Vergie M. Lapelosa, Inc. v. Cruze

Decision Date13 November 1979
Docket NumberNo. 239,239
Citation407 A.2d 786,44 Md.App. 202
PartiesVERGIE M. LAPELOSA, INC., etc. v. Kenneth CRUZE.
CourtCourt of Special Appeals of Maryland

John J. Sellinger, Seabrook, with whom was George W. Shadoan, Rockville, on the brief, for appellants.

William A. Ehrmantraut, Rockville, with whom were Donahue, Ehrmantraut & Montedonico, Rockville, on the brief, for appellee.

Argued before GILBERT, C. J., and COUCH and MacDANIEL, JJ.

MacDANIEL, Judge.

On April 20, 1977, Richard D. Lapelosa and Vergie Marie Lapelosa, his wife, filed an action in the Circuit Court for Prince George's County (Judge Audrey E. Melbourne, presiding) against Dr. Kenneth Cruze, alleging medical negligence in the care and treatment of Richard Lapelosa. Specifically, they alleged in the various counts: (1) negligence in Dr. Cruze's failure to perform surgery on Mr. Lapelosa prior to April 20, 1974, when Mr. Lapelosa suffered a cerebral stroke; (2) negligence in the performance of the May 9, 1974, surgery without first obtaining a recent diagnostic dye study and without obtaining informed consent to the surgery; and (3) damages for loss of consortium.

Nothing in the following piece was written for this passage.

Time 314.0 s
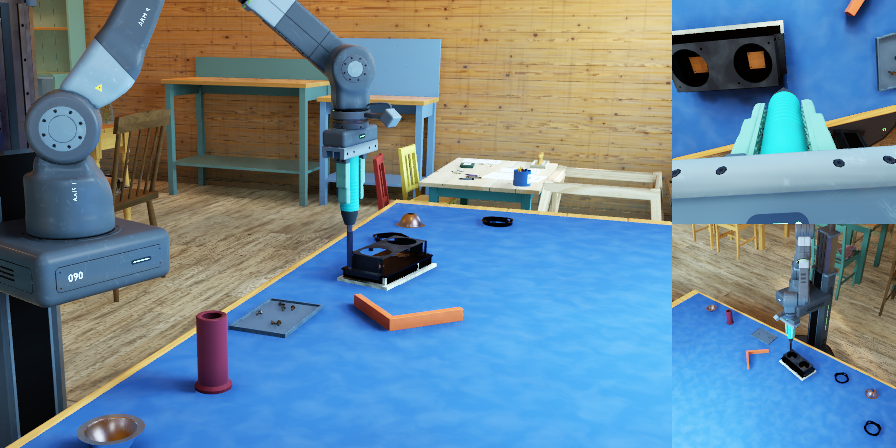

Interrogatories were propounded by Richard Lapelosa to Dr. Cruze and also by Dr. Cruze to Richard Lapelosa. They were answered by the respective parties. A deposition was also taken of Dr. Cruze.

On June 18, 1978, prior to trial, Richard Lapelosa died of a heart attack. There is no claim that his death was related to the treatment rendered by the appellee, and, therefore, no issue of wrongful death is involved in this case. Thereafter, Vergie Lapelosa, in her capacity as personal representative of her husband's estate, was substituted for Richard Lapelosa in this action.

Prior to the trial, the appellants filed a Motion In Limine, asking the court to sign an order excluding from the evidence at the trial any testimony by the appellee concerning: (1) any statement by the deceased in which he allegedly refused, or indicated an unwillingness, to undergo surgery; and (2) any statement by the deceased in which he allegedly refused, or indicated an unwillingness, to submit to a diagnostic dye study prior to surgery on May 9, 1974. The appellants argued that the appellee was barred from so testifying by the Maryland "Dead Man's" Statute. 1 The trial judge denied the motion in a Memorandum and Order dated October 2, 1978. She reasoned that the use of discovery against Dr. Cruze by the deceased constituted a waiver under the statute with respect to the controversial testimony.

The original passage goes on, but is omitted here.